7. The method according to any of the preceding claims, wherein the conductive link is formed by an extruded or solid piece of conductive material.

8. The method according to any of the preceding claims, wherein the conductive material (6') is a conductive polymer.

9. The method according to any of the preceding claims, wherein the aperture (6) has a conical shape, whereby the apex of the cone is directed towards the inner surface (A) of the pipe (1, 2).

10. The method according to any of the preceding claims, wherein 1 to 10, preferably about 1 to 4, pairs of conductive links which ground the first conductive layer (7', 7") are formed.

11. The method according to any of the preceding claims for jointing two pipes (1, 2) having a multi- layered wall structure having an inner surface (A) and an outer surface (B) and containing at least a first conductive layer (7', 7"), which is covered by a non- conductive layer (5, 8), which is located on the outside of the conductive layer (7', 7"), in which method

- the ends of two multilayer pipes (1, 2) are fit against each other in abutting

relationship,

- the ends of the pipes (1, 2) are secured to each other to form a joint (3) between the pipes (1, 2), and

- said at least first conductive layer (7 ', 7") is grounded.

12. The method according to any of the preceding claims, wherein each of the layers of the pipes is formed by a polymeric material. 13. The method according to any of the preceding claims, wherein the layers of the pipes are formed by polymeric materials which are

- co-extrudable;

- capable of being welded together; or

- both.

14. The method according to any of the preceding claims, wherein the two pipes are joined together by butt fusion welding or electrofusion welding using electrofusion sleeves.
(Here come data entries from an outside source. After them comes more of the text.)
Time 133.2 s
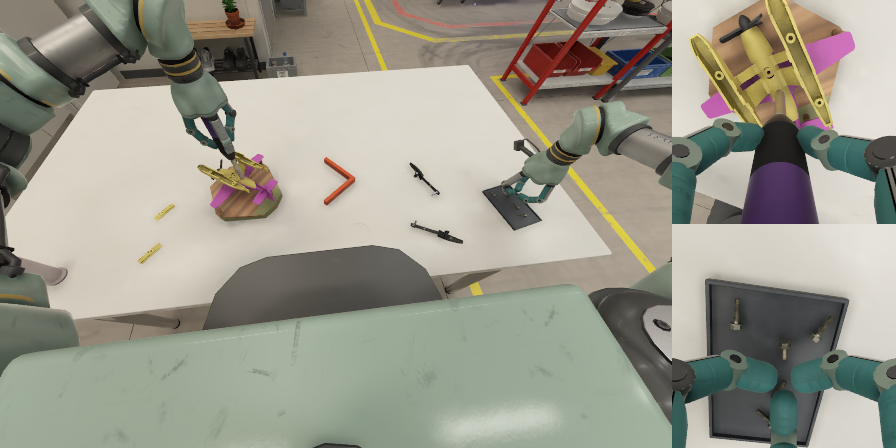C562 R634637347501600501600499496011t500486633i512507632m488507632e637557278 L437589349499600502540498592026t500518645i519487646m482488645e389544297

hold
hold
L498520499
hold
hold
15. The method according to any of the preceding claims, wherein the wall structure of the pipe (1, 2) comprises a first conductive layer (7', 7"), a second conductive layer (4', 4") located at a distance from the first conductive layer (7', 7"), and an intermediate non- conductive layer (5, 8) located between the first and second conductive layer, whereby the second conductive layer (4', 4") forms the outer surface (B) of the pipe (1, 2) and the first and second conductive layers are connected through the conductive link, said first conductive layer (7', 7") being grounded through any point on the second conductive layer (4', 4").

16. Polymeric pipe (1) having a wall structure (1, 2) comprising an inner surface (A) and an outer surface (B) and containing at least a first conductive layer (7', 7"), which is covered by a non-conductive layer (5, 8), which is located on the outside of the first conductive layer (7', 7"), c h a r a c t e r i z e d in that the pipe (1, 2) comprises at least one aperture (6) in the wall structure, which aperture (6) extends through the wall structure from the inner surface (A) to the outer surface (B), and whereby the aperture (6) is filled with conductive material, said conductive material forming a conductive link from the at least first conductive layer (7', 7") through the non-conductive layer (5, 8) to the outer surface (B) for grounding the at least first conductive layer (7', 7").
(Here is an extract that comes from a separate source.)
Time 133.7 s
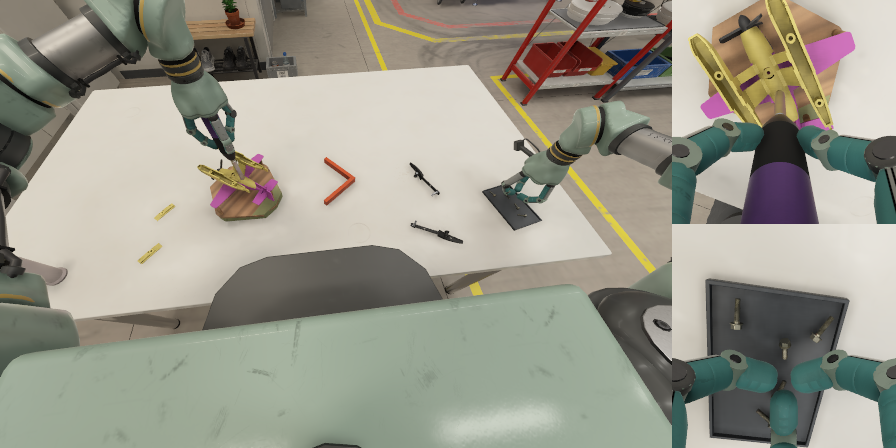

17. The polymeric pipe (1) according to claim 16, wherein the aperture is position in an area which is not heated up when the pipe is coupled to another pipe by wielding.

18. The polymeric pipe (1) according to claim 16 or 17, having a first and a second, opposite end, wherein the area of the pipe wall in the proximity of the first end exhibits at least one aperture filled with conductive material, whereas the area in the proximity of the opposite, second end is free from such apertures.

19. The polymeric pipe (1) according to any of claims 16 to 18, wherein the wall structure of the pipe (1 , 2) comprises a first conductive layer (7', 7"), a second conductive layer (4', 4") located at a distance from the first conductive layer (7', 7"), and an intermediate non- conductive layer (5, 8) located between the first and second conductive layer, whereby the second conductive layer (4', 4") forms the outer surface (B) of the pipe (1, 2) and the first and second conductive layers are connected through the conductive link, said first conductive layer (7', 7") being grounded through any point on the second conductive layer (4', 4").

20. The polymeric pipe (1) according to any of claims 16 to 19, wherein the wall structure of the pipe (1, 2) comprises a second conductive layer (4', 4") located on the outer surface of the wall structure, said second conductive layer being in the form of a continuous conductive layer or, preferably, in the shape of conductive stripes.

21. Pipeline comprising at least two multi-layer pipes (1, 2) attached by a joint (3) between the pipes (1, 2), whereby a wall structure of each pipe (1, 2) comprises an inner surface (A) and an outer surface (B) and containing at least a first conductive layer (7', 7"), which is covered by a non-conductive layer (5, 8), which is located on the outside of the first conductive layer (7', 7"), c h a r a c t e r i z e d in that the pipes (1, 2) of the pipeline comprise each at least one aperture (6) in the wall structure, each aperture (6) extending through the wall structure from the inner surface (A) to the outer surface (B), and whereby the aperture (6) is filled with conductive material, said conductive material forming a conductive link from the at least first conductive layer (7', 7") through the non-conductive layer (5, 8) to the outer surface (B) for grounding the at least first conductive layer (7', 7").

22. The pipeline according to claim 21, wherein the pipes (1, 2) comprise at least one pair of apertures (6) in the wall structure, whereby each aperture (6) of the pair of apertures is positioned on an opposite side and in the proximity of the joint (3).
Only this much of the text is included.